OBJECTIVE: To identify a candidate biomarker reflecting biological changes during the preclinical progression of spinal and bulbar muscular atrophy (SBMA). METHODS: We analyzed longitudinal changes in biochemical parameters obtained during health examinations before and after the diagnosis of SBMA. We estimated trajectories of clinical markers across years from the onset of weakness using linear mixed models and compared these trajectories with those estimated for male healthy controls and patients with amyotrophic lateral sclerosis (ALS) and Parkinson disease (PD). Moreover, we examined the relationship between serum creatinine level and the onset of symptoms using Kaplan-Meier curves. RESULTS: Between October 2014 and October 2017, we enrolled 40 patients with genetically confirmed SBMA, 48 healthy controls, 25 patients with ALS, and 20 patients with PD. In patients with SBMA, we evaluated the patients' data for a period of 17.3 ± 7.5 years, including 11.4 ± 7.1 years of preclinical phase.

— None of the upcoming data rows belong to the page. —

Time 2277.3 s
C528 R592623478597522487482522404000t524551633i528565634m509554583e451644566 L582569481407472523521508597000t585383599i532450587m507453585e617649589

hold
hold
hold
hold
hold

Decreases in serum creatinine occurred >10 years before the onset. The mean serum creatinine concentration was 0.56 mg/dL at the onset of weakness in patients with SBMA compared to 0.88 ± 0.10 mg/dL on final evaluation in healthy controls. Serum levels of alanine transaminase and aspartate transaminase showed tendencies to increase in preclinical SBMA. These preclinical changes of biomarkers were not observed in either ALS or PD. CONCLUSIONS: Our findings suggest that serum creatinine begins to decrease before the onset of clinical symptoms and is a biomarker for disease progression and the efficacy of therapeutics in preclinical SBMA.